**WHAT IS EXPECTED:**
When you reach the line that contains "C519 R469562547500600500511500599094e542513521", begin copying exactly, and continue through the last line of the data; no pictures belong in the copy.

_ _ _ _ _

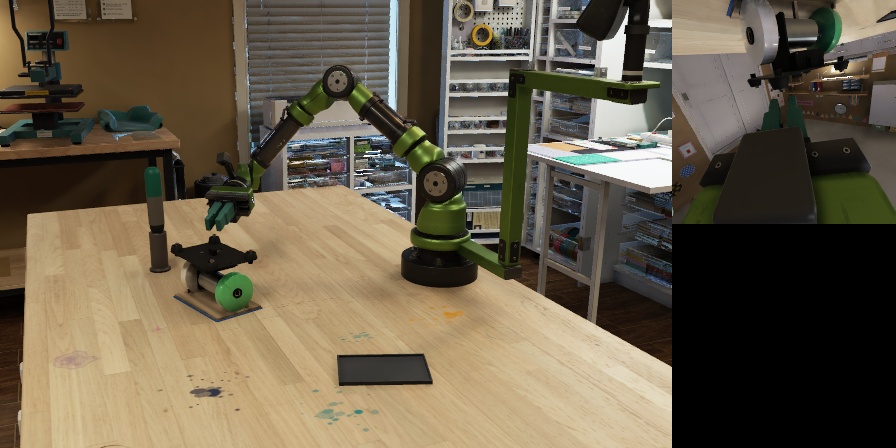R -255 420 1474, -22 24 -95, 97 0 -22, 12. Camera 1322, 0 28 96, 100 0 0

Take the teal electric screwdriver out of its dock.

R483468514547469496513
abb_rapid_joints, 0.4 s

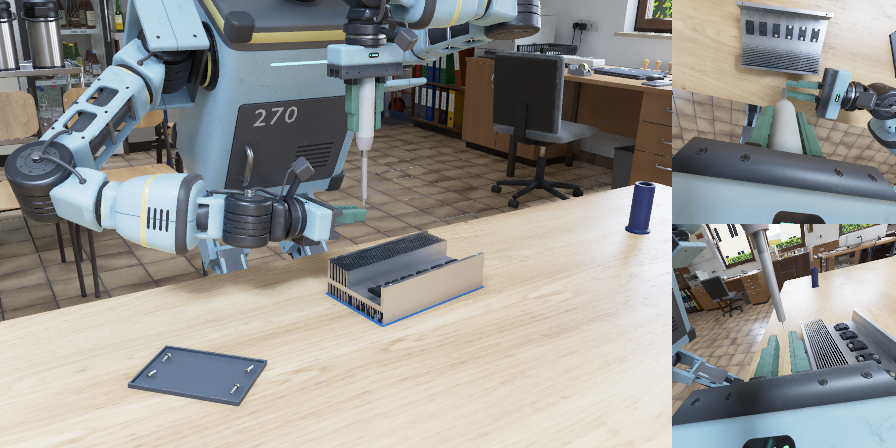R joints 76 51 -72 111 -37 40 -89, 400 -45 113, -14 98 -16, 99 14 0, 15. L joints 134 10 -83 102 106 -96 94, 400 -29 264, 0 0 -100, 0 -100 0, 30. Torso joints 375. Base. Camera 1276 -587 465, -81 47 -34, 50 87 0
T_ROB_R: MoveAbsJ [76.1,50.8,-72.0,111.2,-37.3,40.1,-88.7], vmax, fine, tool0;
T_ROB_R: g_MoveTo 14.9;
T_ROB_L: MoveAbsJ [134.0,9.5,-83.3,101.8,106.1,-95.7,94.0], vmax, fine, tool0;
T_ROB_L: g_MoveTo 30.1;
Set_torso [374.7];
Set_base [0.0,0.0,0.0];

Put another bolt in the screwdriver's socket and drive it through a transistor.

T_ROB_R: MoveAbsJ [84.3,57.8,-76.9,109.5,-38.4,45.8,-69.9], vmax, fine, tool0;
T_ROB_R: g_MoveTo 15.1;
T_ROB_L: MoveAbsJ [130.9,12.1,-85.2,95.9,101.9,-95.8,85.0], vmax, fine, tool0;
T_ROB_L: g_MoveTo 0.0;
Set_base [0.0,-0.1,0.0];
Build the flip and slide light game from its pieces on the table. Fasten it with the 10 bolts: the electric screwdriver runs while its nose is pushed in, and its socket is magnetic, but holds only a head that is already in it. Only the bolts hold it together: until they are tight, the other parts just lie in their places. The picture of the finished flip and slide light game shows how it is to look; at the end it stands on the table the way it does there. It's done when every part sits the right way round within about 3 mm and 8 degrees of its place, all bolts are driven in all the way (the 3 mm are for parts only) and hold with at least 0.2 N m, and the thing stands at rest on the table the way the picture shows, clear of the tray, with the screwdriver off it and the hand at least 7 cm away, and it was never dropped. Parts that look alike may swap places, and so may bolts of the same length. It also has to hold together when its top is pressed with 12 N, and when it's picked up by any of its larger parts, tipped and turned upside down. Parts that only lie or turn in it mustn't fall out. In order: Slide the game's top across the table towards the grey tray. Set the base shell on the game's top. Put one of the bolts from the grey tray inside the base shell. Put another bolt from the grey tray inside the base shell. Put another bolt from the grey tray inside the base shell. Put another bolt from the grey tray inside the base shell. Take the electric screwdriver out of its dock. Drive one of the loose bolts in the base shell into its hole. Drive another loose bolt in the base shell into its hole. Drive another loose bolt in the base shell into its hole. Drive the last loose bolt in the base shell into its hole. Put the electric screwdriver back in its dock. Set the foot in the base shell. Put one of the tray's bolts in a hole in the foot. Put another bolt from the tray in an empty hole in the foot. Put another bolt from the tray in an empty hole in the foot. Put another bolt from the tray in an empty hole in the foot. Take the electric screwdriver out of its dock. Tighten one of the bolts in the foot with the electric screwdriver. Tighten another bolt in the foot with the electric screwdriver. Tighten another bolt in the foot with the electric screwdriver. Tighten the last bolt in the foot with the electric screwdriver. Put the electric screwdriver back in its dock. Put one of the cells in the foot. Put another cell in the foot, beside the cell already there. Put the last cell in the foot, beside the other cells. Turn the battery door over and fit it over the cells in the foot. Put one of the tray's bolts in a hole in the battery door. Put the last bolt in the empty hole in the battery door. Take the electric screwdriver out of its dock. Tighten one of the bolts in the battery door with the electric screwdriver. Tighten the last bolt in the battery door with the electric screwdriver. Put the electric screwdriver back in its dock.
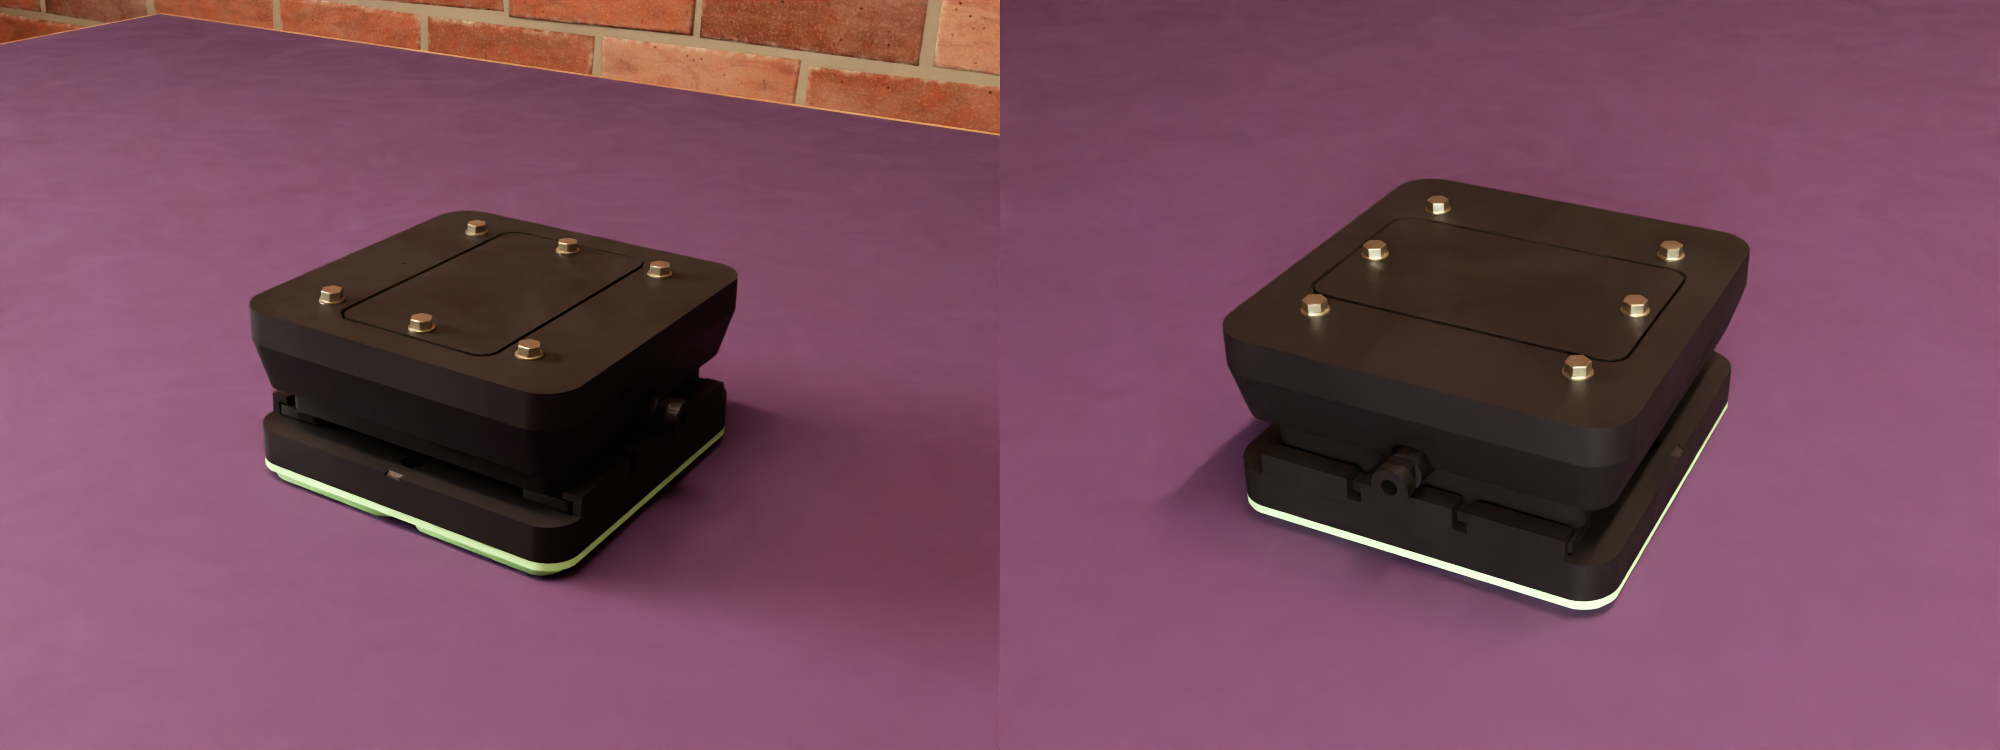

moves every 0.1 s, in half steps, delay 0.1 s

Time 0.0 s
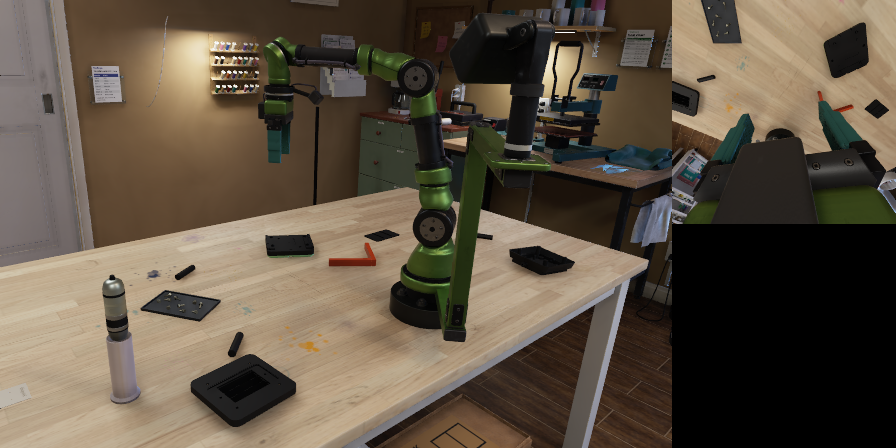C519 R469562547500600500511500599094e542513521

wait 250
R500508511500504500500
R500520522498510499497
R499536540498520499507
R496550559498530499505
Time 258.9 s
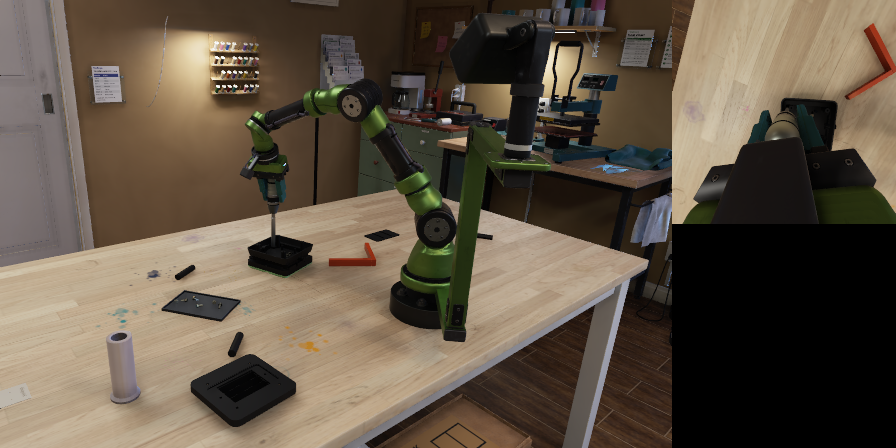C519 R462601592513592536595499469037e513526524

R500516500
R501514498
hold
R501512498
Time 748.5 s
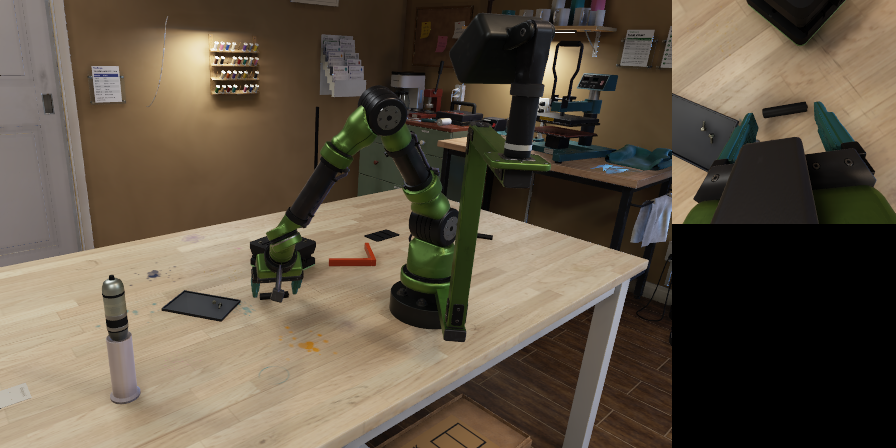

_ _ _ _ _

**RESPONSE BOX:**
C519 R469562547500600500511500599094e542513521

wait 250
R500508511500504500500
R500520522498510499497
R499536540498520499507
R496550559498530499505
Time 258.9 s
C519 R462601592513592536595499469037e513526524

R500516500
R501514498
hold
R501512498
Time 748.5 s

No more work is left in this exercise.